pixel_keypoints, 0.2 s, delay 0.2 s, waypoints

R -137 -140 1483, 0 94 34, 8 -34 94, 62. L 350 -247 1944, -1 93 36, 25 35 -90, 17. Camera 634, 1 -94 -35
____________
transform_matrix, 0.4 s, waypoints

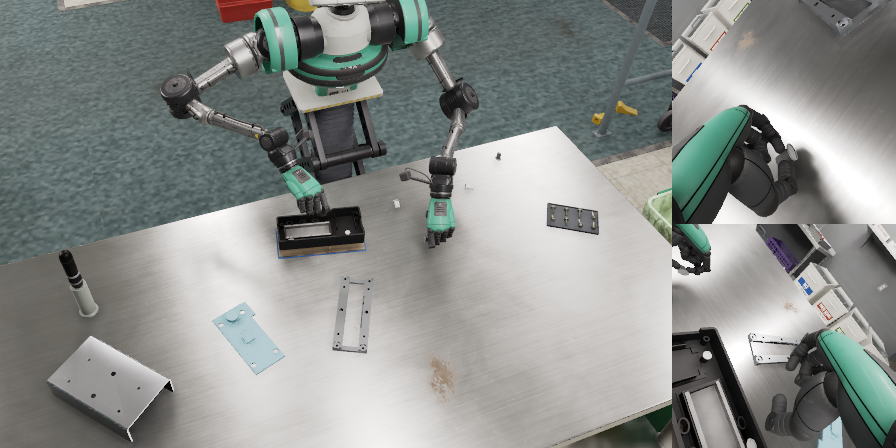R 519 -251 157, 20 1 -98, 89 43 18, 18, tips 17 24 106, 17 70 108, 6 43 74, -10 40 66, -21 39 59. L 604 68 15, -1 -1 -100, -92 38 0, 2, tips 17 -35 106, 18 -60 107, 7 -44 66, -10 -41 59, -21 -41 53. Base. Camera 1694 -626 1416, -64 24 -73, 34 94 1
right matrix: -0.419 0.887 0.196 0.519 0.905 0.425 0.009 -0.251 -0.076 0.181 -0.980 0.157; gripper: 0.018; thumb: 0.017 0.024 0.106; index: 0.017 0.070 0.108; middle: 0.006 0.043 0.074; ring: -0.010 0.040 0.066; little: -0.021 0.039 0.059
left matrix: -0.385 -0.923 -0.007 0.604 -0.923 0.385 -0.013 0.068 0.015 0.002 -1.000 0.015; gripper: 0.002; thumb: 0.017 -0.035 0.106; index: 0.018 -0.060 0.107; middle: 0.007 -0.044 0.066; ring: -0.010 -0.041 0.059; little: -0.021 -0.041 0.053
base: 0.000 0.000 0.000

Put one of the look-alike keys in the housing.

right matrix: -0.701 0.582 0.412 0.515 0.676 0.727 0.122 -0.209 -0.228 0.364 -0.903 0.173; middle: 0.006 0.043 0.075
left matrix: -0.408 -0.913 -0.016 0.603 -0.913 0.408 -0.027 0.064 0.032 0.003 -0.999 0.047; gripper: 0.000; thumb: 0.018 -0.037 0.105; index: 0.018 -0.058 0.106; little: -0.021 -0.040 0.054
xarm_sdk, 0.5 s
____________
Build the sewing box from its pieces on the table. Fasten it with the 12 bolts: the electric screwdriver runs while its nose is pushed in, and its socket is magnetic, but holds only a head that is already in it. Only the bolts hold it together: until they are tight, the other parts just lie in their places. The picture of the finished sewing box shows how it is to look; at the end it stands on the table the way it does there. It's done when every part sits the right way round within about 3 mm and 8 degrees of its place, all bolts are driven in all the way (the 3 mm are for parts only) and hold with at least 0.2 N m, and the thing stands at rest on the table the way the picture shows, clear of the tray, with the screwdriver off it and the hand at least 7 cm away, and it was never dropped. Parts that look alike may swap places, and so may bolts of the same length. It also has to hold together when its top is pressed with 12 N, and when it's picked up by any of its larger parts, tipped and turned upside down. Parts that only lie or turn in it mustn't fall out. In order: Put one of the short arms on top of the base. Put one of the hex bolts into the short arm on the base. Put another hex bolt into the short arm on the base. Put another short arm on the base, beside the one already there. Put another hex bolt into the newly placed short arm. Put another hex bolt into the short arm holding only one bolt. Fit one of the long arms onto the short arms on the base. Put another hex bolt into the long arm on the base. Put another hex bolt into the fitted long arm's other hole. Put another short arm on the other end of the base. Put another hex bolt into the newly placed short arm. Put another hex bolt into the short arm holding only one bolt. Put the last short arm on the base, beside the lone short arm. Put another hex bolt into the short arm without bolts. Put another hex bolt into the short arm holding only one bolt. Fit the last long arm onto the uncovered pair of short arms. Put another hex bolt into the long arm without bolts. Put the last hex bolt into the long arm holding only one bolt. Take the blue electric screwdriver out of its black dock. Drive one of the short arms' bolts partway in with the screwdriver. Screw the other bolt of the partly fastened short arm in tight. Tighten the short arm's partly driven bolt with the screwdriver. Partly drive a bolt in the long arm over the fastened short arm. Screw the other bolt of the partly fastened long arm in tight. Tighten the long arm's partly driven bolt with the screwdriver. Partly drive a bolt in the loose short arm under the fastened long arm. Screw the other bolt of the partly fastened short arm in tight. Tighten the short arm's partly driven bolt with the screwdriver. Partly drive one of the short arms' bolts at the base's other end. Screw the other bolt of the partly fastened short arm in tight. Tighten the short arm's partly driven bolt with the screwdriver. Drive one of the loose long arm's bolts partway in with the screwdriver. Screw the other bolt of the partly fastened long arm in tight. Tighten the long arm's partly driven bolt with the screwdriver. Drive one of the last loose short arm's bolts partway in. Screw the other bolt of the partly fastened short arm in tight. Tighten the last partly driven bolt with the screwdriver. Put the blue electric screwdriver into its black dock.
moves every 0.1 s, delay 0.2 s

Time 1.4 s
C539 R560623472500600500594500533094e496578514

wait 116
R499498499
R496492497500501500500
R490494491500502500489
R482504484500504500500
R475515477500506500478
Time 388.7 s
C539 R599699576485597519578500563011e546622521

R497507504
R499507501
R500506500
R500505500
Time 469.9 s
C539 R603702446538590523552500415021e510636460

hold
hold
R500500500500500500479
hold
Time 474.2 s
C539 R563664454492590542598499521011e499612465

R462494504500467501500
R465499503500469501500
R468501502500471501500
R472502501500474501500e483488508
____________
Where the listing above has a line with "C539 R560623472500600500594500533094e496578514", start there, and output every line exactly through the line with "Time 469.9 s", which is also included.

C539 R560623472500600500594500533094e496578514

wait 116
R499498499
R496492497500501500500
R490494491500502500489
R482504484500504500500
R475515477500506500478
Time 388.7 s
C539 R599699576485597519578500563011e546622521

R497507504
R499507501
R500506500
R500505500
Time 469.9 s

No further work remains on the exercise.